Aunque sin grandes aspavientos.
Porque más allá de algún desfonde vocal tan evidente como el del bajo Carsten Wittmoser —en la función asistida su canto desfiatado como Lord Sidney condicionó penosamente todas sus intervenciones—, también podrían apuntarse interpretaciones destacadas como el Don Profondo de Armando Gama (bufo no sólo en su papel, sino en la personalidad, relajada, sin la preocupación que otros tenían en el rostro por lo que debían cantar), el Barón Trombonok algo amanerado pero divertido de Josué Cerón, el don Álvaro de Carlos López, la voz pequeña pero estilosa del Conde de Libenskof del argentino Santiago Ballerini, la corrección vocal y mesura de Gabriela Flores, el esfuerzo de Alejandra Sandoval en busca del decoro, o la participación vocal solvente y maravillosa actuación del bajo Charles Oppenheim, un médico de balneario más que profesional cuyo sabroso baile de la primera parte de la obra lo envidiaría el mismísimo doctor Simi fuera de sus farmacias.

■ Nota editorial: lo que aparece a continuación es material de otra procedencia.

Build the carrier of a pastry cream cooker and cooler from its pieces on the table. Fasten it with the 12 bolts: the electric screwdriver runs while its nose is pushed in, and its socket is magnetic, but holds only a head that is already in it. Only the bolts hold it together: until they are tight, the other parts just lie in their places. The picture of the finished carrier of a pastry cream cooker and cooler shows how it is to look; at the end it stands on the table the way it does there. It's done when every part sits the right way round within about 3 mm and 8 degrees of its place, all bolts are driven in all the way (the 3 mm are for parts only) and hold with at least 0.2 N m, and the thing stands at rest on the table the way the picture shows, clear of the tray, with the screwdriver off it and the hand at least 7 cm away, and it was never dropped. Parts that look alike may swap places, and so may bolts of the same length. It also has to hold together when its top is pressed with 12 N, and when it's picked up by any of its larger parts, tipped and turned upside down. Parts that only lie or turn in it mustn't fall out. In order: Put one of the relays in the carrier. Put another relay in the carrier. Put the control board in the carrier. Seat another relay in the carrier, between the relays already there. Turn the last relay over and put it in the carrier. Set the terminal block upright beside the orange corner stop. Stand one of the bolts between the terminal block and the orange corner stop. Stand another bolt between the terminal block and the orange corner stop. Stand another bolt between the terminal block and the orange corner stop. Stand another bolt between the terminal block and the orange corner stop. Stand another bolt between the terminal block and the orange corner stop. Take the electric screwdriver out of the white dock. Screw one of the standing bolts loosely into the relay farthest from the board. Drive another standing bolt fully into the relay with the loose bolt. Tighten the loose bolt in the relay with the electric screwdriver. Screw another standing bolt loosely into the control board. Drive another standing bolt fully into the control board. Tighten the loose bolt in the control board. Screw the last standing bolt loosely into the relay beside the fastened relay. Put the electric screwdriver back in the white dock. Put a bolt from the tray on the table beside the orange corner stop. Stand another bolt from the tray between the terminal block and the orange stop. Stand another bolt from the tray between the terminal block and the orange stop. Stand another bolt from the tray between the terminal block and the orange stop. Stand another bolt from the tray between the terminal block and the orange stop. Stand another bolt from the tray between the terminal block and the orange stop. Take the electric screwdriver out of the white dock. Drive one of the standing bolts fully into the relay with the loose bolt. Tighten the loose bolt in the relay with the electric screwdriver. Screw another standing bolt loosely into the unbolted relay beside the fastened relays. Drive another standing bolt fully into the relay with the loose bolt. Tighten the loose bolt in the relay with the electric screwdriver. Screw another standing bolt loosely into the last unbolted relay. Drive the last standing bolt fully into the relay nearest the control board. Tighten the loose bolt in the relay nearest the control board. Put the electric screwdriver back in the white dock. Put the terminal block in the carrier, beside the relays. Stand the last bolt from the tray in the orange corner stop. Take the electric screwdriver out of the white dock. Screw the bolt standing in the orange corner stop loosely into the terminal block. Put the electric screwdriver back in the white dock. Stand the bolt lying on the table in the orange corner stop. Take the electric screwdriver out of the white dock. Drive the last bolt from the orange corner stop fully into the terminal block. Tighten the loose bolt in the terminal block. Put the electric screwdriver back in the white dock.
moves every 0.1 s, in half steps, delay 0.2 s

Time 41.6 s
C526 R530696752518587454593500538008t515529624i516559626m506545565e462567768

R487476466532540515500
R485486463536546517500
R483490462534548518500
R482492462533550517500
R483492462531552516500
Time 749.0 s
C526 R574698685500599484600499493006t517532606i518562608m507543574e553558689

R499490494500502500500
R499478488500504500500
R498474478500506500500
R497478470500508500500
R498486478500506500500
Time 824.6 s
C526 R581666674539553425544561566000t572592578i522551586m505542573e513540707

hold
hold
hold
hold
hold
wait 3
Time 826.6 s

Una mención honrosa merece el director de escena Carlos Corona en su debut operístico. No sólo porque su trabajo discurrió fuera de los clichés de los habituales ponedores en escena que rondan Bellas Artes, sino porque en conjunto con la escenografía e iluminación de Jesús Hernández, dio vida al escenario a través del uso de las dimensiones y los recursos técnicos del foro.
La plataforma con pisos del hotel (recepción, cuartos, terraza y más) subieron, bajaron; por sus diversos espacios y recovecos transitaron los personajes, con naturalidad. Ese abundante movimiento —que molestó a más de una diva por creer erróneamente que le robaba foco—, incluso se quedó algo corto. Pudo ser más fluido en algunas escenas algo estáticas, aprovechando la interacción de los cantantes y, más todavía, el frenesí rítmico y musical en el que desembocan los caminos rossinianos.
El otro artífice de este montaje que debe subrayarse es el joven concertador Iván López Reynoso. Su labor al frente de la Orquesta y el Coro del Teatro de Bellas Artes demostró su gusto y entendimiento por la voz, además de una limpieza técnica del sonido instrumental que no es asunto menor en el belcanto. Si algunos pasajes crescendos y concertantes, que siempre mantuvo en control, pudieran haber lucido más, no dependió tanto de él, sino de la (in)solvencia de recursos de algunos cantantes. Sería interesantísimo verlo crecer, desarrollarse, ya no sólo con el grupo habitual que lo acompaña desde hace tiempo en diversas producciones o en sus talleres, sino con artistas que lo impulsen hacia arriba, que lo potencien, a los que su talento y generosidad no deban cargar sobre los hombros.
Es también a López Reynoso, sin duda, que este tipo de títulos infrecuentes (Viva la mamma está entre ellos) hayan llegado a la OBA. Esta vez su pasión y entusiasmo hizo sentir a muchos rossinianos, a la Compañía misma. No todos lo fueron, si alguno lo fue. El tiempo dirá si su voz, sus inquietudes, consejos y propuestas, siguen llegando hasta Palacio. O si eran lo que éste requería.